Ice sphere–ice sphere collisions were conducted at two different temperatures, namely, at 15 °C (shown using filled symbols in Fig. 1a) and at 5 °C (shown using open symbols in Fig. 1a). There seems to be a temperature dependency of the number of fragments, and this dependency shows a trend toward a higher number of fragments at lower temperatures in the investigated temperature range (see also Table 3). This temperature dependency is similar to that found by Takahashi et al. (1995). Nevertheless, the difference between the number of fragments at these two temperatures is within the error of the experiments. Therefore, we combined the two dataset for further discussion.

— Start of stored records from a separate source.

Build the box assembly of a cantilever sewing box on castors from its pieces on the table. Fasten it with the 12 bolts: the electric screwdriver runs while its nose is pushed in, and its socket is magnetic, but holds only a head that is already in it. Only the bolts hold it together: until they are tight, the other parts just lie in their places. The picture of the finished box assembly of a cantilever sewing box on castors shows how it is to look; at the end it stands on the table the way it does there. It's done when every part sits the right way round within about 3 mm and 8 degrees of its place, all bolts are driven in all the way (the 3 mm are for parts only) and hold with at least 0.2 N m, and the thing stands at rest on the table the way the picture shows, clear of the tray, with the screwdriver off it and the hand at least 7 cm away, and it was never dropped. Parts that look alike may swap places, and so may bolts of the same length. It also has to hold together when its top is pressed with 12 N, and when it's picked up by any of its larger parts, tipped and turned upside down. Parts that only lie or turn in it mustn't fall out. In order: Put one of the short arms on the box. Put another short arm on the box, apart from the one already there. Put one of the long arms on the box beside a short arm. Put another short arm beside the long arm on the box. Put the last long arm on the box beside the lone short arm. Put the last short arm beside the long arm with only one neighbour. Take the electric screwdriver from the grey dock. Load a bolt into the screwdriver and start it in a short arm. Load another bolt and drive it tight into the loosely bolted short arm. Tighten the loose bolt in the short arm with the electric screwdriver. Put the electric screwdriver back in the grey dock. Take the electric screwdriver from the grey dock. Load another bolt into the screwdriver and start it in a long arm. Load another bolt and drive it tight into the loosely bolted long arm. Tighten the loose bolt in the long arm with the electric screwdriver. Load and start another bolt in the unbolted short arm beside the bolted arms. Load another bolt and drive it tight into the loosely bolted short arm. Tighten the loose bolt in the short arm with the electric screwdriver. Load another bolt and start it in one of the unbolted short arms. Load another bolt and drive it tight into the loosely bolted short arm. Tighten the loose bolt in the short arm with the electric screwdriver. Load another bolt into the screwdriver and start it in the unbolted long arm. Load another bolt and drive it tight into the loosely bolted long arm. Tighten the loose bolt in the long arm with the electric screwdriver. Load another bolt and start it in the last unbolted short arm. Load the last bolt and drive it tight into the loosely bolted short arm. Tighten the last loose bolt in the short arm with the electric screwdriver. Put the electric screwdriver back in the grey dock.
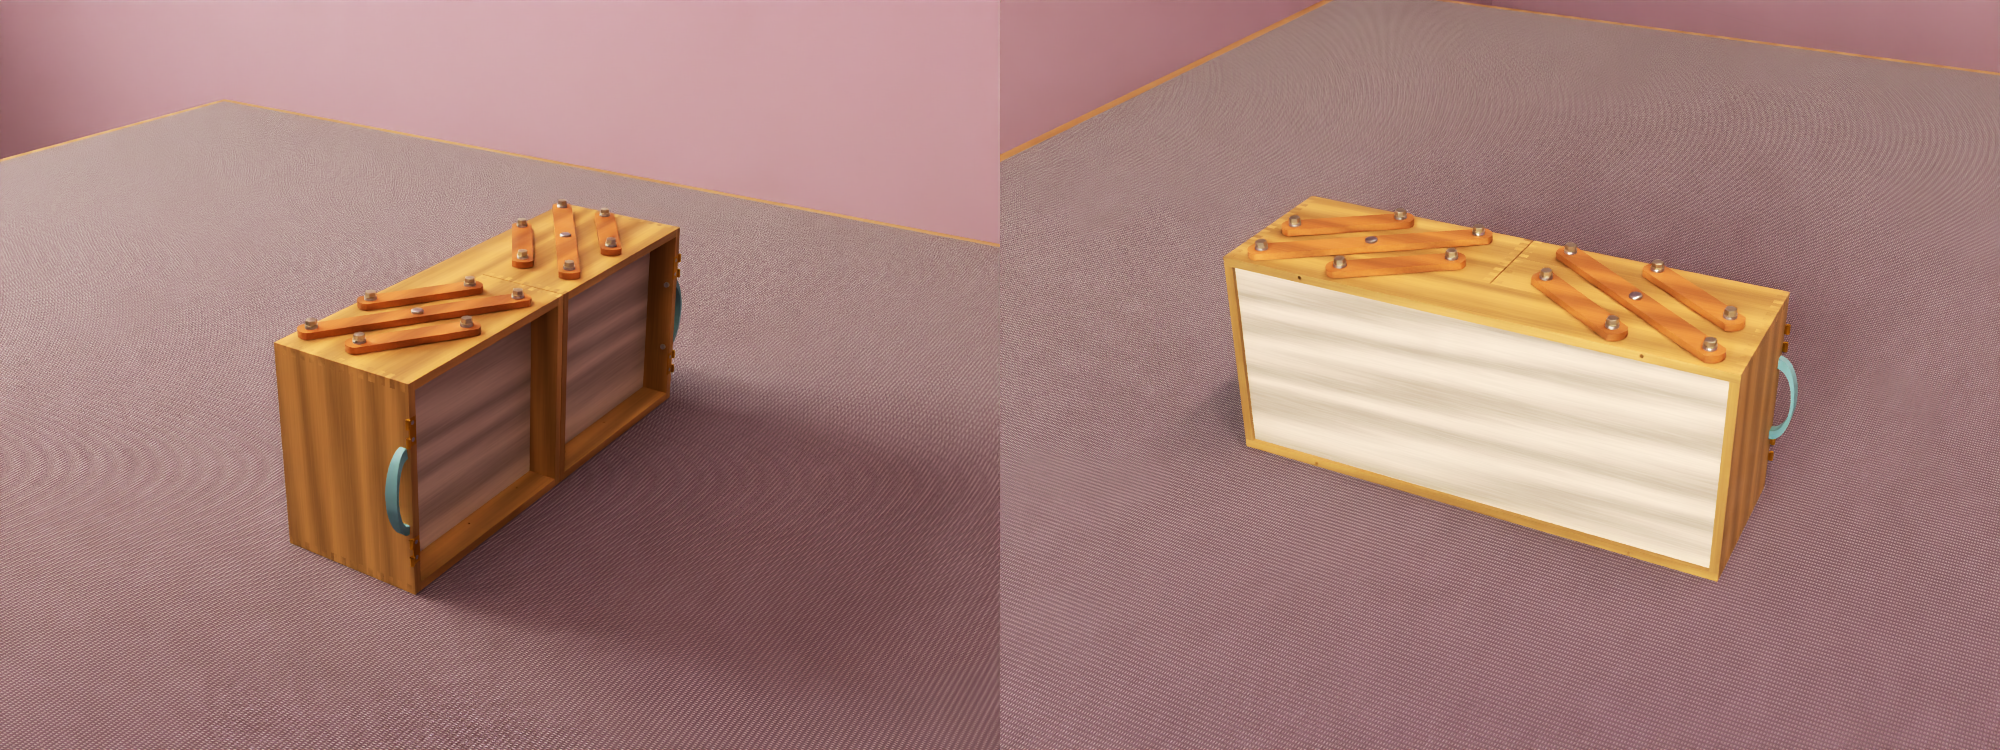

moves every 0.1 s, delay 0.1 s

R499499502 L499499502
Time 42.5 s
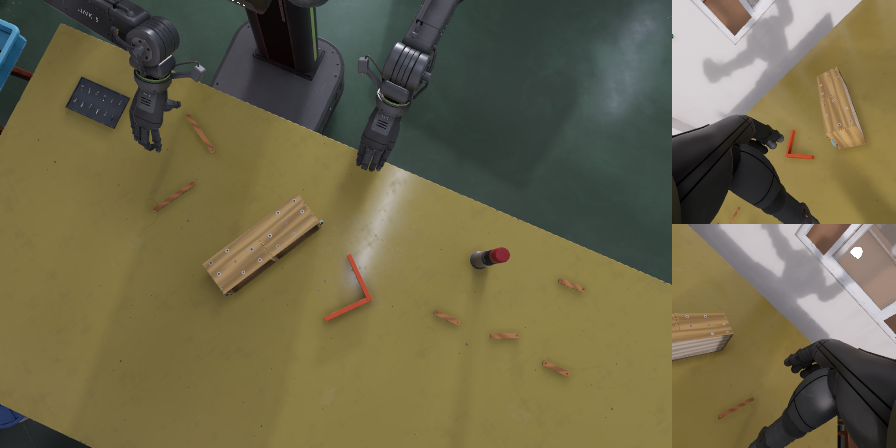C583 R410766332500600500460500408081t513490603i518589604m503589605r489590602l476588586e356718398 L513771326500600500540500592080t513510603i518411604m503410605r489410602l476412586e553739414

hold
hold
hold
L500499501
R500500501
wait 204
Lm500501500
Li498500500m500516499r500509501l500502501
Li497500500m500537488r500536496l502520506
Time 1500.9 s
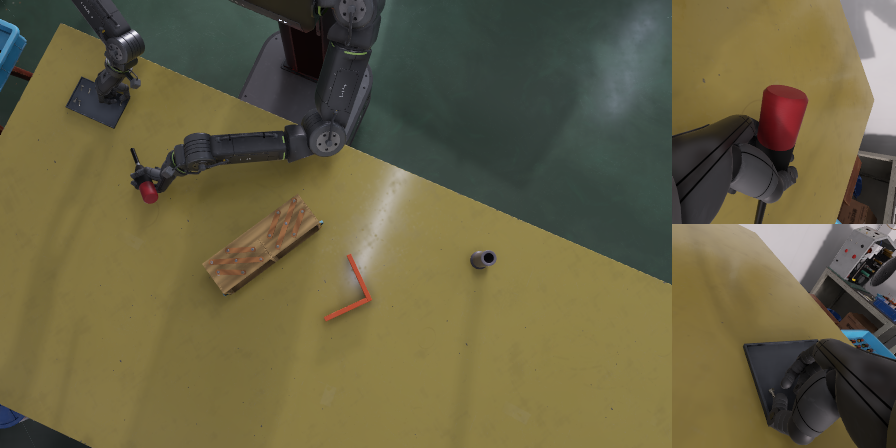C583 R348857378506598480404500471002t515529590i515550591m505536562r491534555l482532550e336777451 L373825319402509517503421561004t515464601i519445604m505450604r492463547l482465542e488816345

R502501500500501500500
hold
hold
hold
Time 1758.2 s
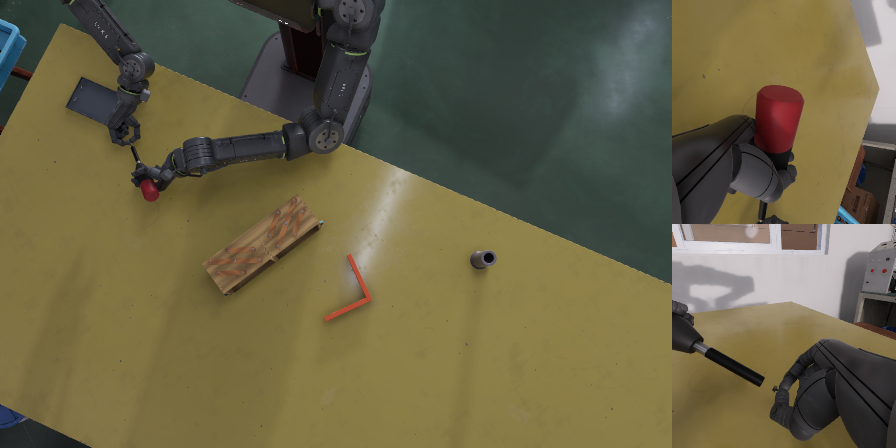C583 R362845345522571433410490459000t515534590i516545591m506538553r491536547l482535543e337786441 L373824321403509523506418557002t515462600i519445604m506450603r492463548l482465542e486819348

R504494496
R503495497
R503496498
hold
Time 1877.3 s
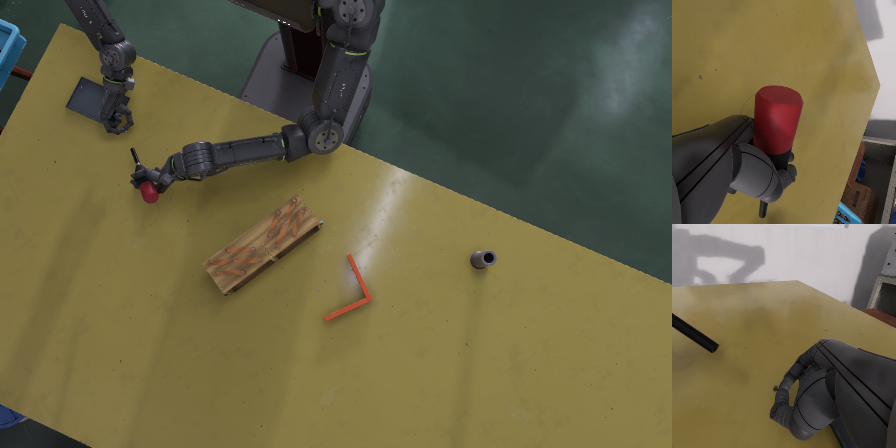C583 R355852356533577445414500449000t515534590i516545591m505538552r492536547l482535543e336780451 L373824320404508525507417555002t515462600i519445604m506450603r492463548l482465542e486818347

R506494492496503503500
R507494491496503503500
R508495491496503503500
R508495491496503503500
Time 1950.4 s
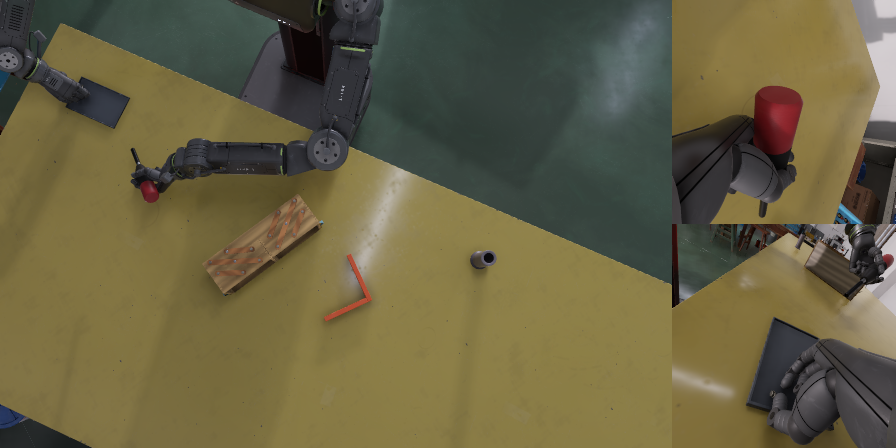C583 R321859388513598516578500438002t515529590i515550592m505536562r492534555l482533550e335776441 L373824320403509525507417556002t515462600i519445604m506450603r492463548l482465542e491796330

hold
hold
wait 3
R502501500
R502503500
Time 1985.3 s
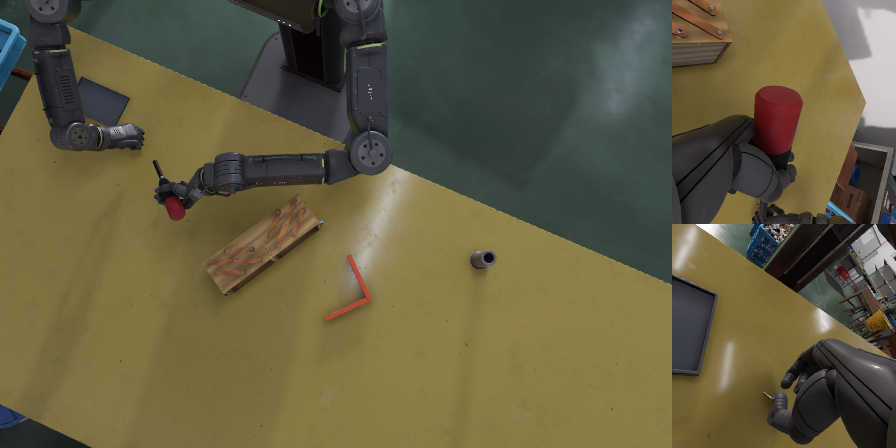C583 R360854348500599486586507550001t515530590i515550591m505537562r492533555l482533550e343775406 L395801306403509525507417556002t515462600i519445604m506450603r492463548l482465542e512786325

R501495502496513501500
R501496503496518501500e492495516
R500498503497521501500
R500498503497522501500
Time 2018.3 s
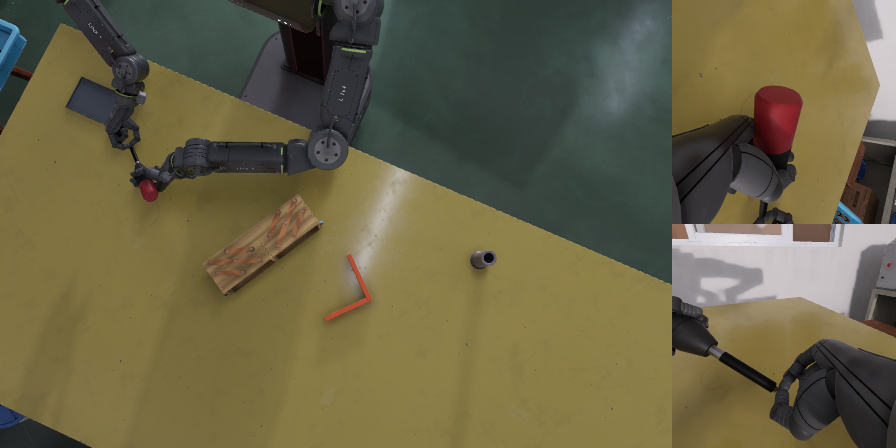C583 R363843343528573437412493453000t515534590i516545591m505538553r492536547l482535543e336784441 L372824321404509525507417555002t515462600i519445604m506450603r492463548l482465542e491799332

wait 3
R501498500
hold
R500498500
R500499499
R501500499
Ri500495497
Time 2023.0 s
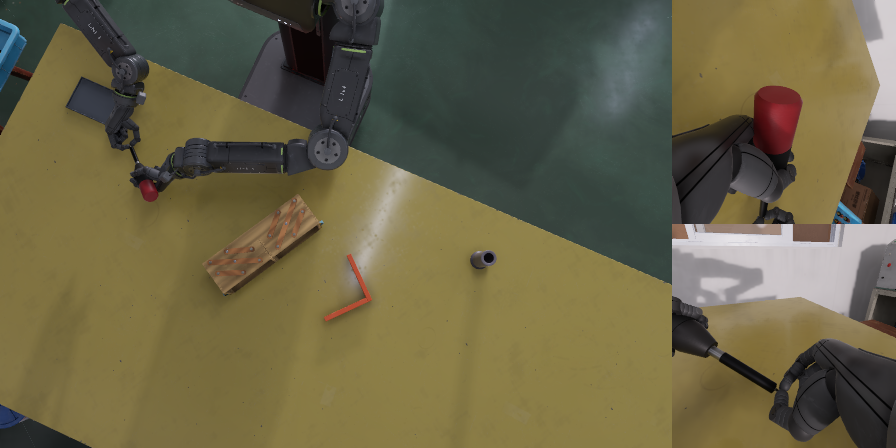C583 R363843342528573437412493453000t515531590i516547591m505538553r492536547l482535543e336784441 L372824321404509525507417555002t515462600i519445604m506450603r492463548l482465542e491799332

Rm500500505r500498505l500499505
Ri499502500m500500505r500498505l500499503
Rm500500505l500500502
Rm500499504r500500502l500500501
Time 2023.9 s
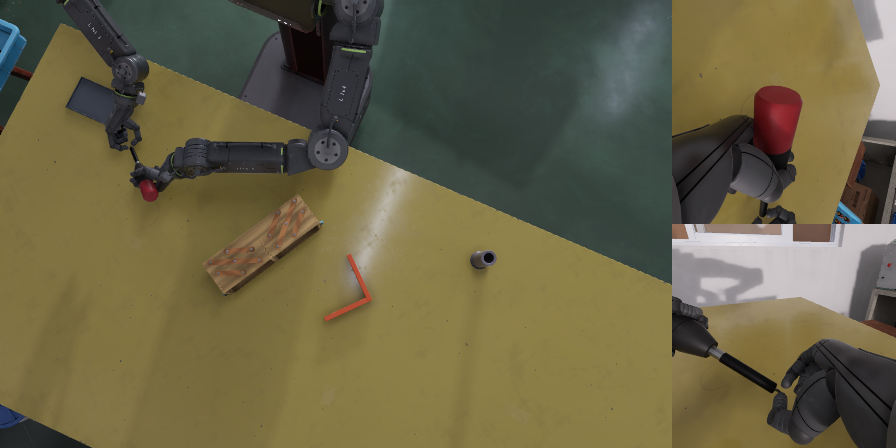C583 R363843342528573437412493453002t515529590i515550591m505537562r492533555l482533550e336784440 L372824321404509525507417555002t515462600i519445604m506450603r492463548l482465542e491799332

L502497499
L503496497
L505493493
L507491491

The minimum and maximum sizes of fragments produced are also listed in Table 3. Fragments during graupel–graupel collisions have a minimum size of 0.02 mm and a maximum size of 0.24 mm, whereas graupel–ice sphere collisions produced fragments with 0.02 mm minimum and 1.12 mm maximum sizes. In the case of collisions between ice spheres, there were no more than three fragments on an average (see Table 3), with fragments having a maximum average size of 1.2 mm and a minimum average size of 0.27 mm. For these ice sphere–ice sphere collisions, there seems to be a slight dependence of particle size on CKE. The minimum sizes are comparable to the ice crystal maximum dimensions in Grzegorczyk et al. (2023), but there are very large fragments within the maximum observed sizes for these collisions. This can most probably be attributed to high CKEs.

4.2 Compilation of the current results with Grzegorczyk et al. (2023)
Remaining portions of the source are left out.